INURED, which is coordinated by Toni Cela in the Department of Anthropology, has also run intervention studies that seek to improve the lives of marginalized groups. One such study on the impacts of Hurricane Matthew in Haiti looked at how women’s cooperatives can help people in rural areas recover from natural disasters.
The study was initially supported by a University alumnus and donor who provided funding to boost the entrepreneurial activities of women’s cooperatives, offering seed grants, business training, and other educational support to help the cooperatives make their businesses more resilient. After earning a profit, the cooperatives then gave seed funds to other women-led cooperatives in their community.
The project, which began in 2018, has supported four rounds of women-led cooperatives. In the town of Les Anglais in southern Haiti, the cooperatives have used their earnings to build a community bank that funds microenterprises.
“Grassroots-led and collaborative efforts such as this illustrate how communities in Haiti, if supported and empowered, can leverage their local assets and skills to address problems that have undermined their livelihoods and human development for generations,” Marcelin said.
Marcelin has also forged connections with researchers in other parts of the world. He previously led the creation of the University’s global health program, and last year, he traveled to Japan to visit Juntendo University, which sought his guidance to revamp its global health program. In October, the College hosted a delegation from Juntendo University to further the collaboration between both institutions.
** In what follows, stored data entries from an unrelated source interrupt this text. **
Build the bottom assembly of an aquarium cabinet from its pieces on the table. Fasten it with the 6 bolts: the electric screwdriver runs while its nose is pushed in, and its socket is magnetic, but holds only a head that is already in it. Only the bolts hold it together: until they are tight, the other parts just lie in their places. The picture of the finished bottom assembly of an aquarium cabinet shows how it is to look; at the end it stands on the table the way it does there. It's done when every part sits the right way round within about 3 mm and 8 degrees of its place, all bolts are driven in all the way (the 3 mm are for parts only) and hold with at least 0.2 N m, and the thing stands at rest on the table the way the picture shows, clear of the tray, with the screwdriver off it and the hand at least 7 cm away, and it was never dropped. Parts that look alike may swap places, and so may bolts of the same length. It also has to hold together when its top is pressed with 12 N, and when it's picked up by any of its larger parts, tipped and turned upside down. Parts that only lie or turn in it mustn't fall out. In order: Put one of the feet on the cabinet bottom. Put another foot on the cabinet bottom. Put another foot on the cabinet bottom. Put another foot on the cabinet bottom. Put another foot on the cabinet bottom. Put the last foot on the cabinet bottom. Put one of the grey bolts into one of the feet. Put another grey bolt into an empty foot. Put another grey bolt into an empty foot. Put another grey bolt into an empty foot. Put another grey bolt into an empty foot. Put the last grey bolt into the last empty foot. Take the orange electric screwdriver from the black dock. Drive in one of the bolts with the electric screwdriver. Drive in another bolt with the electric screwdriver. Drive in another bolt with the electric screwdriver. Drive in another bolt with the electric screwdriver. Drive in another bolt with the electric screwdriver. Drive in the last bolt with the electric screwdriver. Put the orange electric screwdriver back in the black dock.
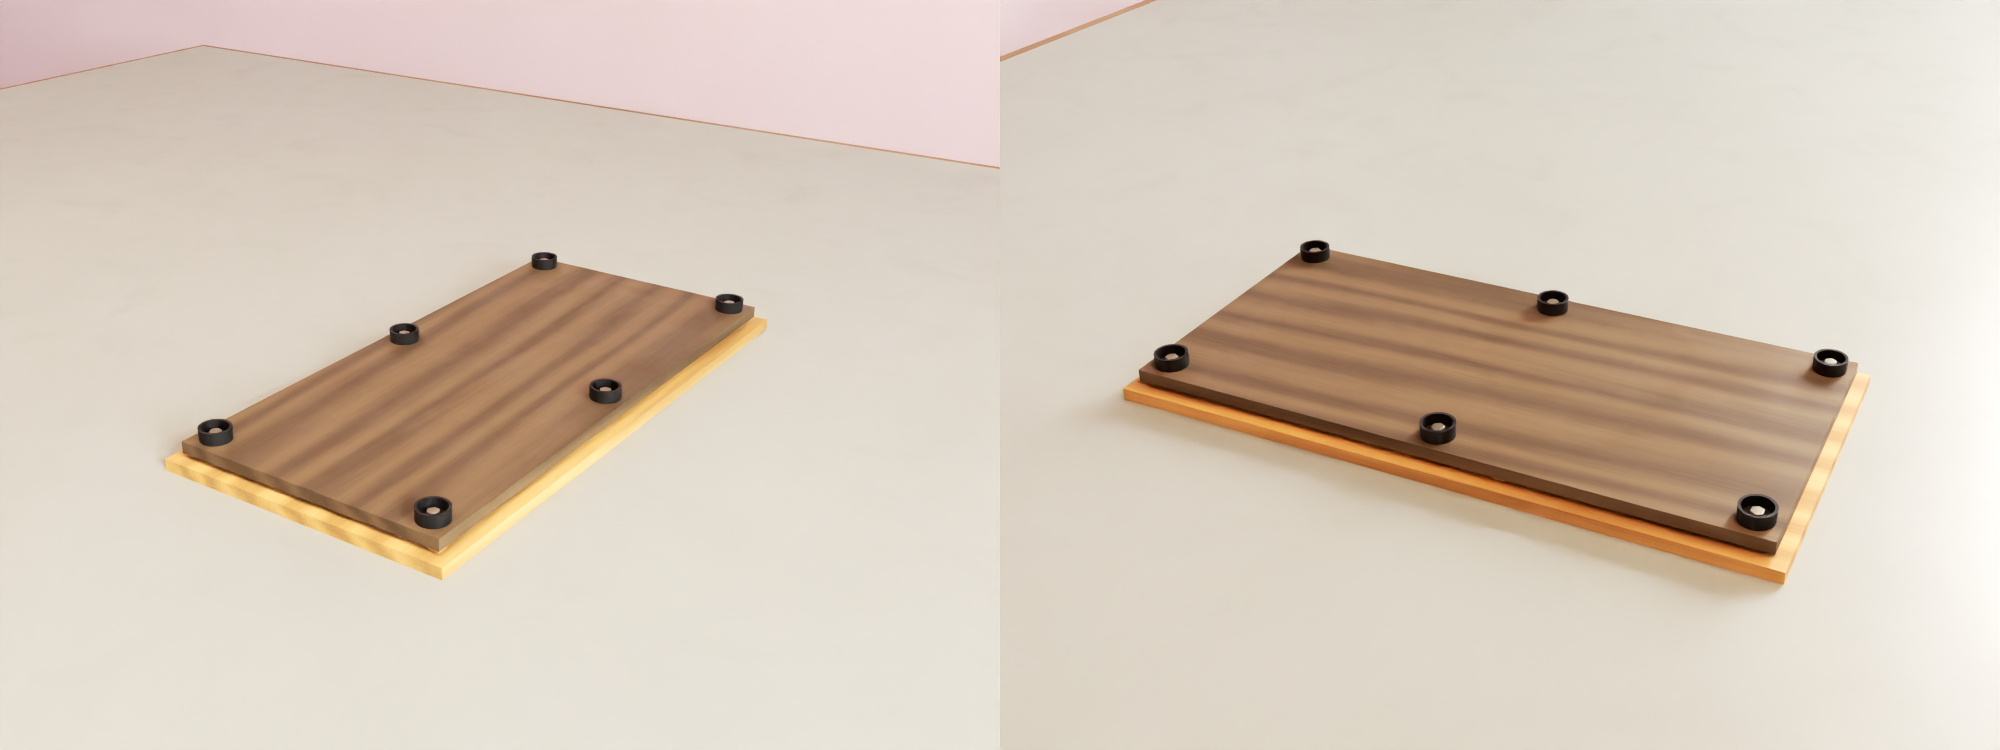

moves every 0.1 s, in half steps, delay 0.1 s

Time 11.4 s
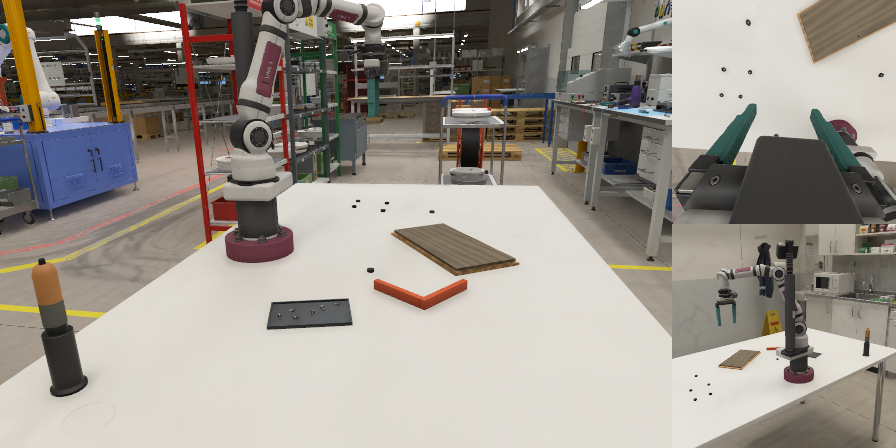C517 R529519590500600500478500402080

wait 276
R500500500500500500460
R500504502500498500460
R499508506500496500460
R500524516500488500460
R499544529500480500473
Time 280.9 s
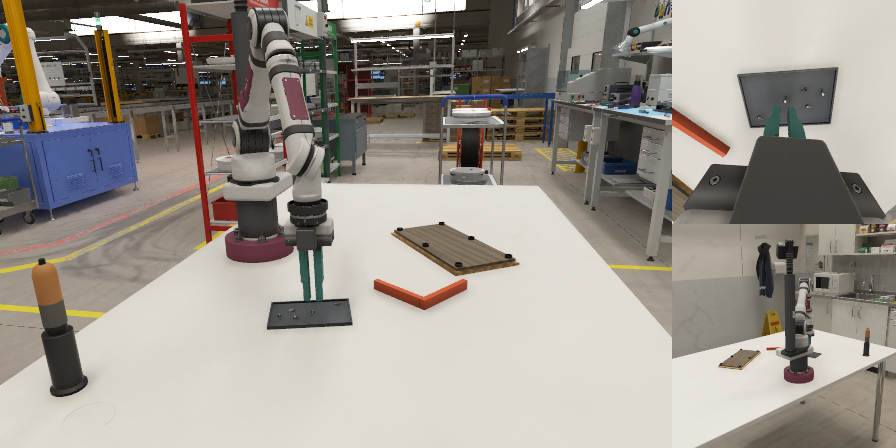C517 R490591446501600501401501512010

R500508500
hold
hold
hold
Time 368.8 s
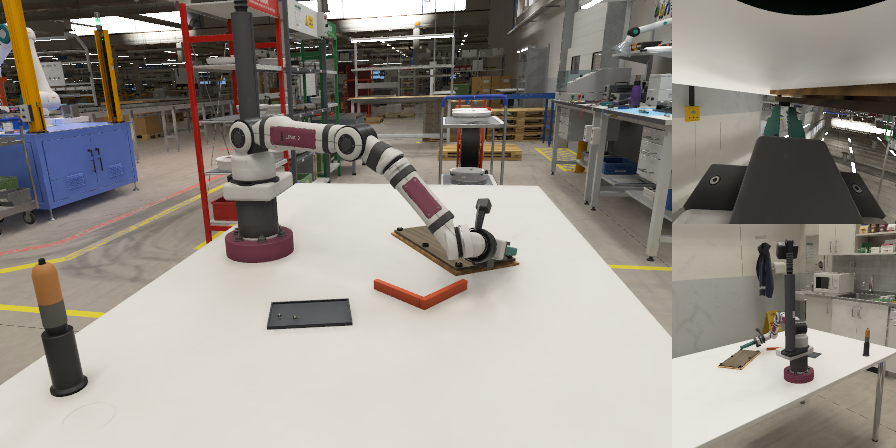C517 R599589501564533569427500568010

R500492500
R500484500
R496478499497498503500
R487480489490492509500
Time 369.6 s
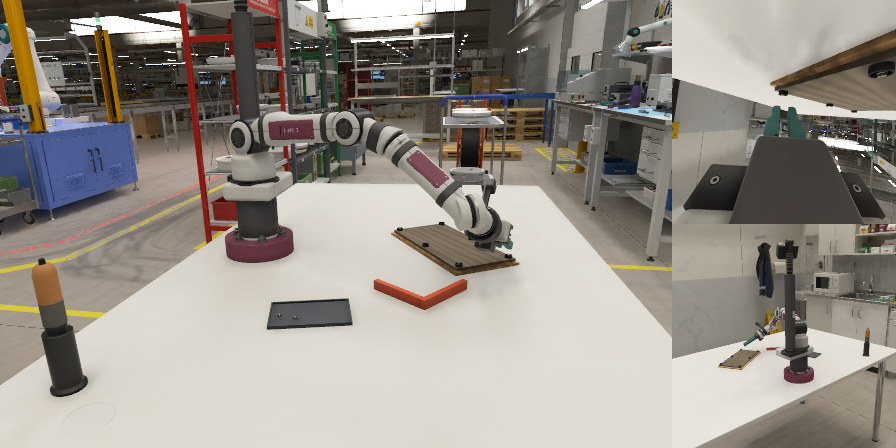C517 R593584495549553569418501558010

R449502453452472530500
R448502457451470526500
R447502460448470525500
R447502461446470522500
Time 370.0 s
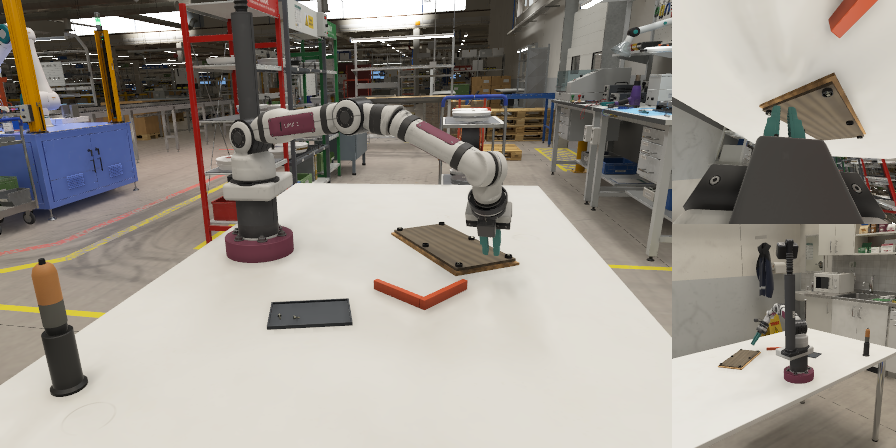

Now, as Marcelin and his team wrap up the global migration study, he and Cela are working with the Lowe Art Museum and other partners around the world to build the Virtual Museum of Migration and Mobilities. Through artwork, memorials, stories, music, poetry, studies, and policies, the museum—slated to go live in 2025—will feature more inclusive narratives of migration.
“People don’t stay in place; people move. The entire history of our species has been a history of moving, whether we are forced to move through enslavement, the results of colonial conquests and dispossession, or climate change, or voluntarily because we want to explore and create new paths for humanity,” Marcelin said. “Encounters of people in time and space have always been the fundamental driver of knowledge.”